The Federal Trade Commission has allowed Amgen to proceed with its $27.8 billion acquisition of Horizon Therapeutics, months after challenging the merger as a sign of rampant consolidation in the pharma space.

CNBC first reported Friday morning that the agency reached a deal with the California-based pharma giant to allow the purchase of the Irish biotech to proceed.

Both the FTC and Amgen issued statements announcing the settlement, which prohibits Amgen from bundling its products with either Horizon’s Tepezza, Krystexxa, or medications used to treat thyroid eye disease and chronic refractory gout.

Additionally, Amgen “may not condition any product rebate or contract terms” related to products on sale or position either one of these drugs. The company is also prohibited from using any product rebate or contract term to “exclude or disadvantage” any product that would compete with Tepezza or Krystexxa.

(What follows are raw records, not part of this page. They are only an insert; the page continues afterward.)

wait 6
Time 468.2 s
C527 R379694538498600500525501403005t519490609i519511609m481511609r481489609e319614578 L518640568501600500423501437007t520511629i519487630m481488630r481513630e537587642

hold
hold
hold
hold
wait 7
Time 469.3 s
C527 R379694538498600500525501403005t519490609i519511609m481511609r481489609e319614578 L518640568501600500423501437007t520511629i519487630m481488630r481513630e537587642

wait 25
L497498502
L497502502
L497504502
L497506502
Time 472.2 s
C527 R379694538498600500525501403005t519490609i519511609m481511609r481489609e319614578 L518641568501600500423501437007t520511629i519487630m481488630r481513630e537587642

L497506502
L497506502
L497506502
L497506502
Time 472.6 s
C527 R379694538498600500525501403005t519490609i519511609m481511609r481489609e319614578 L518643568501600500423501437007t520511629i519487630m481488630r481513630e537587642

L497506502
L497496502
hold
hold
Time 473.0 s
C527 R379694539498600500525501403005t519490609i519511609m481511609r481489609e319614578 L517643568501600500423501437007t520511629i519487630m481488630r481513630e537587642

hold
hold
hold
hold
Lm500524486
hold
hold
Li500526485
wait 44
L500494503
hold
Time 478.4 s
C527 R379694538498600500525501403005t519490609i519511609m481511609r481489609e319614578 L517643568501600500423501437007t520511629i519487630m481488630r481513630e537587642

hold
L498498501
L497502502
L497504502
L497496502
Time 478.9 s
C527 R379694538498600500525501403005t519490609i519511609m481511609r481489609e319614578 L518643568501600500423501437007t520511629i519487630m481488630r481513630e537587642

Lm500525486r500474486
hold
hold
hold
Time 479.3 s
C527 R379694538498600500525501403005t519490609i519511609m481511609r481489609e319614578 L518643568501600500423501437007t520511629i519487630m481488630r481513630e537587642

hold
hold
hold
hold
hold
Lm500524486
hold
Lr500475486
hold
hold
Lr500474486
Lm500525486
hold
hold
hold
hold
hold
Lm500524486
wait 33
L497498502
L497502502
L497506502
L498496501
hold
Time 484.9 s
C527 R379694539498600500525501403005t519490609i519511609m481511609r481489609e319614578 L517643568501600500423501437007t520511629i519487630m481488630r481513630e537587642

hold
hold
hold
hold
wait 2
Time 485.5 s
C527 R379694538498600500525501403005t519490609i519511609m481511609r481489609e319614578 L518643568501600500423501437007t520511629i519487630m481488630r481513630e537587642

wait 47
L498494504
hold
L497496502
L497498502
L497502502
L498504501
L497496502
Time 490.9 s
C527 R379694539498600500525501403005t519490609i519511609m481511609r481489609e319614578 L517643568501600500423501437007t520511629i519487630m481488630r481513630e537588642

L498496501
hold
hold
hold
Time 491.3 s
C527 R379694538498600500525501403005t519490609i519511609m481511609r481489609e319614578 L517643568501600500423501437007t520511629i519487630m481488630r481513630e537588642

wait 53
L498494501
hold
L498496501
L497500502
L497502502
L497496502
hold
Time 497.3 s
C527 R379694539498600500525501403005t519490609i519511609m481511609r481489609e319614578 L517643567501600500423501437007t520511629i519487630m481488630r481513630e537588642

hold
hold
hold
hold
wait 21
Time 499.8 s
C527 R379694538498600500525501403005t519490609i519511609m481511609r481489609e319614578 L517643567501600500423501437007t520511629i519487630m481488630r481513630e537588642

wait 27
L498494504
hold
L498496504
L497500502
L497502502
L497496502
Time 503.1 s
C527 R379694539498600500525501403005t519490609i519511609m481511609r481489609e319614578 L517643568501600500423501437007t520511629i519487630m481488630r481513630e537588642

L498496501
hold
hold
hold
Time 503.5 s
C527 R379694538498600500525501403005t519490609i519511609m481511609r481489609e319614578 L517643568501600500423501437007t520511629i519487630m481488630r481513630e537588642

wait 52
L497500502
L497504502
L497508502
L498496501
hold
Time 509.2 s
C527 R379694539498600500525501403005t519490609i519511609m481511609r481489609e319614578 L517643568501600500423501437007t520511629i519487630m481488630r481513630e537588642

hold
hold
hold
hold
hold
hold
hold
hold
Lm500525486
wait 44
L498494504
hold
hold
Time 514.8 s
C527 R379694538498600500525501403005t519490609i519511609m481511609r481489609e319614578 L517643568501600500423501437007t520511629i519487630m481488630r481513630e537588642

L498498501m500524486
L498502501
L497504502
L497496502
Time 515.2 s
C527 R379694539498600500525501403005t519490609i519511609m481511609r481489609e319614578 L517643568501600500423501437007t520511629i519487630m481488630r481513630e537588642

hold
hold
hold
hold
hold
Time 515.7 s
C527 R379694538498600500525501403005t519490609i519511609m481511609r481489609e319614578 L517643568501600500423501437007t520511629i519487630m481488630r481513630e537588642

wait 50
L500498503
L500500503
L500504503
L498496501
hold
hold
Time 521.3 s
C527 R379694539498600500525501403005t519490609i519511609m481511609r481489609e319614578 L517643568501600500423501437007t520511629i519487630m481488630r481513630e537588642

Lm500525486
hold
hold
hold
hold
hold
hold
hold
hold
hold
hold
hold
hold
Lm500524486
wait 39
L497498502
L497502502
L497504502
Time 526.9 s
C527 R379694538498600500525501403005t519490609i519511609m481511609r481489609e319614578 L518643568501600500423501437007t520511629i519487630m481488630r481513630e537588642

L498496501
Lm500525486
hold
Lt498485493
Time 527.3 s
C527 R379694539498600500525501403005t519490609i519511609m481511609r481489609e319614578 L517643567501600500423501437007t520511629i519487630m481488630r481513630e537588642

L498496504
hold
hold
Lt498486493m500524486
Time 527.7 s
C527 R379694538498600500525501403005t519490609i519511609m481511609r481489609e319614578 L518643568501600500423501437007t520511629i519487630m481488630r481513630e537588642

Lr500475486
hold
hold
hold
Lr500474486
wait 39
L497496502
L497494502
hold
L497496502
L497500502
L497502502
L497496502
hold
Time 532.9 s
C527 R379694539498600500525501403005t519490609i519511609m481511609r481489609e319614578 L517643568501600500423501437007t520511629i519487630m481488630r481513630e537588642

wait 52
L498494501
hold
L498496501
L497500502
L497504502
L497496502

“Consolidation in the pharmaceutical industry has given companies the power and incentive to engage in exclusionary rebating practices, which can lead to sky-rocketing prices on essential medications,” said Henry Liu, director of the FTC’s Bureau of Competition, in a statement. “Today’s proposed resolution sends a clear signal that the FTC and its state partners will scrutinize pharmaceutical mergers that enable such practices, and defend patients and competition in this vital marketplace.”

In a separate press release, Amgen stated that it and Horizon expect to jointly file stipulated proposed orders to dismiss the preliminary injunction motion from the FTC and dissolve the temporary restraining order in the U.S. District Court for the Northern District of Illinois. Both organizations also will seek final approvals required under Irish law to close the acquisition by year’s end.

The reported regulatory greenlight marks a sudden turn in what was one of the most pivotal business developments the industry had seen this year.

At the end of 2022, Amgen bested rival drugmakers Sanofi as well as Johnson & Johnson in a widely-watched sweepstakes to acquire Horizon. The company reached an agreement to buy the rare-disease biotech for a cash offer of $116.50 per Horizon share, marking a 48% premium.

However, in mid-May, the FTC sued Amgen to halt one of the industry’s most significant mergers of the year. The agency cited consolidation among pharmaceutical companies, the potential for Amgen to bundle its medicines cross-market and hike drug prices as its reasoning for stopping the proposal.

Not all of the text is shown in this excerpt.